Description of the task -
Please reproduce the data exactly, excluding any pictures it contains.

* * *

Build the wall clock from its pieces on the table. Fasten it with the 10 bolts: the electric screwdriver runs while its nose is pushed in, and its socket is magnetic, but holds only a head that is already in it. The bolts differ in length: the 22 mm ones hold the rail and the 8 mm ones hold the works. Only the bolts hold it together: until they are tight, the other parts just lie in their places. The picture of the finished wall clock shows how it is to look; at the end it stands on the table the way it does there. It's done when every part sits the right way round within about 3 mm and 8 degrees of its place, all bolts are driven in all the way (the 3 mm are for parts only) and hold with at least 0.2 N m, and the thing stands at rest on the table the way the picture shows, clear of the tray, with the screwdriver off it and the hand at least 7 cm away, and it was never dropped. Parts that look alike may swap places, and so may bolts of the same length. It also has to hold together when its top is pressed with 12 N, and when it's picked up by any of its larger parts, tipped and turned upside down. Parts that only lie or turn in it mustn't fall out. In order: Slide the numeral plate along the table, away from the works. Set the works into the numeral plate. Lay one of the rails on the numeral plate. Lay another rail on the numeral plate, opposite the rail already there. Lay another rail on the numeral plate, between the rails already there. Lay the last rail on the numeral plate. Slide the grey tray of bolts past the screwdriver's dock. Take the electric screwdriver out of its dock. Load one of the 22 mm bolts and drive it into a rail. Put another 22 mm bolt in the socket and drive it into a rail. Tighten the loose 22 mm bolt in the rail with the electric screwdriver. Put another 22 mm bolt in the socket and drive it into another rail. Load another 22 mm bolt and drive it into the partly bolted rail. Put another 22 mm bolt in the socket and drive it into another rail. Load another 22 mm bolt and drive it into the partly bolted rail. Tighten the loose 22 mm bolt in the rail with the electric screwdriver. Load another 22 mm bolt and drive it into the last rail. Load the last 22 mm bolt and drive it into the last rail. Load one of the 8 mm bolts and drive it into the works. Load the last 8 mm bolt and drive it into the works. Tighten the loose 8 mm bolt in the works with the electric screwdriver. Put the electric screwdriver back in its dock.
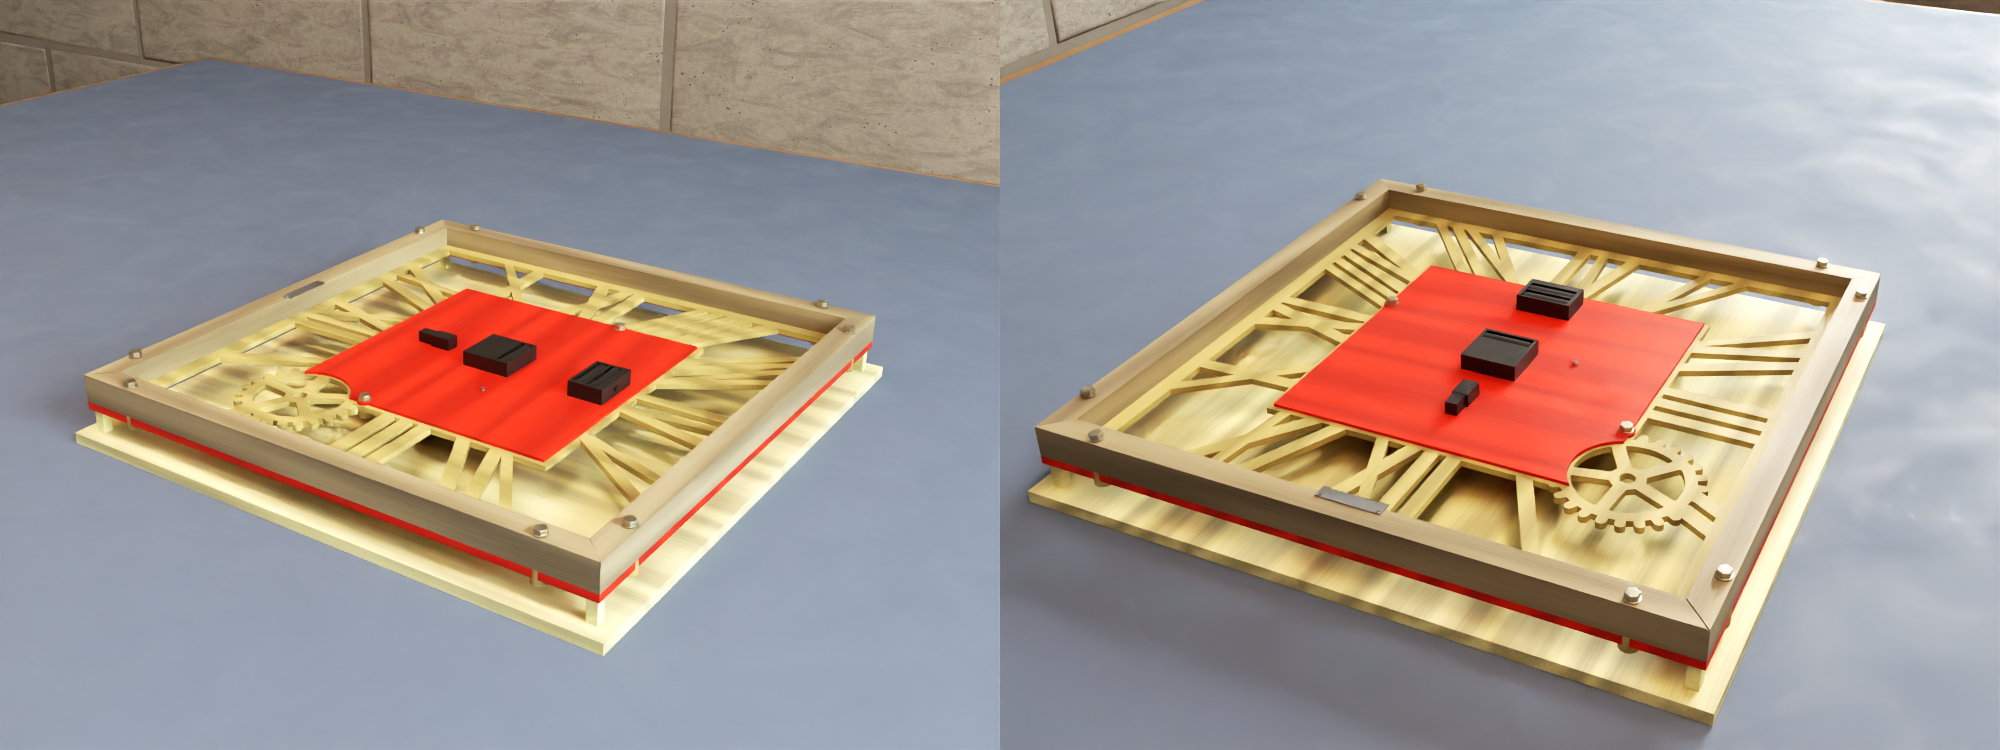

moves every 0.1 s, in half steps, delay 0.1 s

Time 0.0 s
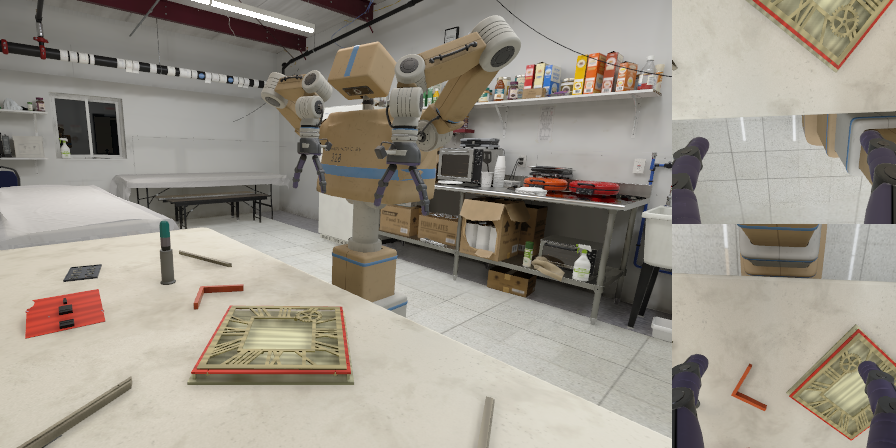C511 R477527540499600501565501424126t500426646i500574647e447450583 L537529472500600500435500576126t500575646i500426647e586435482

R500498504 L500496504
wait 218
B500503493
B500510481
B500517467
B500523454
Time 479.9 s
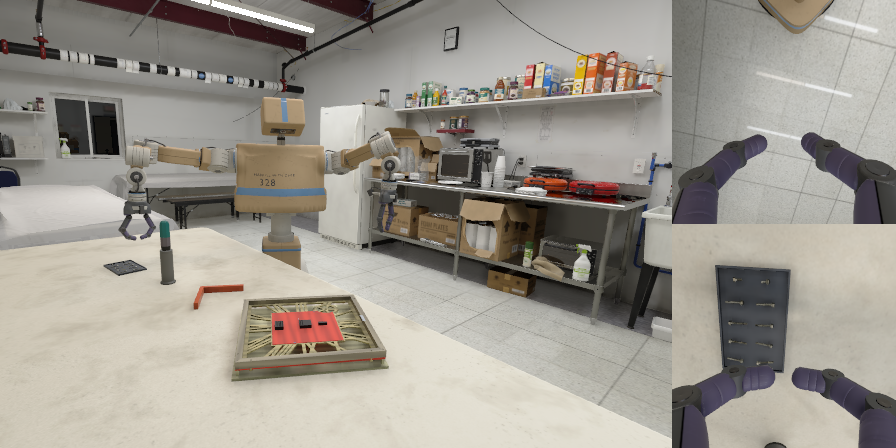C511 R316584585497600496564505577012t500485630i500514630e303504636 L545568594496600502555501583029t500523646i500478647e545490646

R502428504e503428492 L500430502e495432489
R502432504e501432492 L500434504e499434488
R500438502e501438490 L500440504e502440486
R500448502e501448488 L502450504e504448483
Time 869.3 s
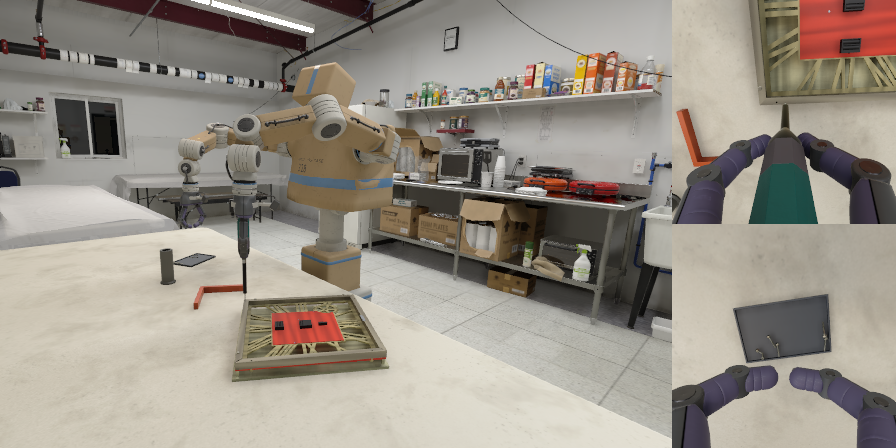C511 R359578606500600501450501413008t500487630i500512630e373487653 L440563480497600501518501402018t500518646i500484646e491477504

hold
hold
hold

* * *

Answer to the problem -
Build the wall clock from its pieces on the table. Fasten it with the 10 bolts: the electric screwdriver runs while its nose is pushed in, and its socket is magnetic, but holds only a head that is already in it. The bolts differ in length: the 22 mm ones hold the rail and the 8 mm ones hold the works. Only the bolts hold it together: until they are tight, the other parts just lie in their places. The picture of the finished wall clock shows how it is to look; at the end it stands on the table the way it does there. It's done when every part sits the right way round within about 3 mm and 8 degrees of its place, all bolts are driven in all the way (the 3 mm are for parts only) and hold with at least 0.2 N m, and the thing stands at rest on the table the way the picture shows, clear of the tray, with the screwdriver off it and the hand at least 7 cm away, and it was never dropped. Parts that look alike may swap places, and so may bolts of the same length. It also has to hold together when its top is pressed with 12 N, and when it's picked up by any of its larger parts, tipped and turned upside down. Parts that only lie or turn in it mustn't fall out. In order: Slide the numeral plate along the table, away from the works. Set the works into the numeral plate. Lay one of the rails on the numeral plate. Lay another rail on the numeral plate, opposite the rail already there. Lay another rail on the numeral plate, between the rails already there. Lay the last rail on the numeral plate. Slide the grey tray of bolts past the screwdriver's dock. Take the electric screwdriver out of its dock. Load one of the 22 mm bolts and drive it into a rail. Put another 22 mm bolt in the socket and drive it into a rail. Tighten the loose 22 mm bolt in the rail with the electric screwdriver. Put another 22 mm bolt in the socket and drive it into another rail. Load another 22 mm bolt and drive it into the partly bolted rail. Put another 22 mm bolt in the socket and drive it into another rail. Load another 22 mm bolt and drive it into the partly bolted rail. Tighten the loose 22 mm bolt in the rail with the electric screwdriver. Load another 22 mm bolt and drive it into the last rail. Load the last 22 mm bolt and drive it into the last rail. Load one of the 8 mm bolts and drive it into the works. Load the last 8 mm bolt and drive it into the works. Tighten the loose 8 mm bolt in the works with the electric screwdriver. Put the electric screwdriver back in its dock.

moves every 0.1 s, in half steps, delay 0.1 s

Time 0.0 s
C511 R477527540499600501565501424126t500426646i500574647e447450583 L537529472500600500435500576126t500575646i500426647e586435482

R500498504 L500496504
wait 218
B500503493
B500510481
B500517467
B500523454
Time 479.9 s
C511 R316584585497600496564505577012t500485630i500514630e303504636 L545568594496600502555501583029t500523646i500478647e545490646

R502428504e503428492 L500430502e495432489
R502432504e501432492 L500434504e499434488
R500438502e501438490 L500440504e502440486
R500448502e501448488 L502450504e504448483
Time 869.3 s
C511 R359578606500600501450501413008t500487630i500512630e373487653 L440563480497600501518501402018t500518646i500484646e491477504

hold
hold
hold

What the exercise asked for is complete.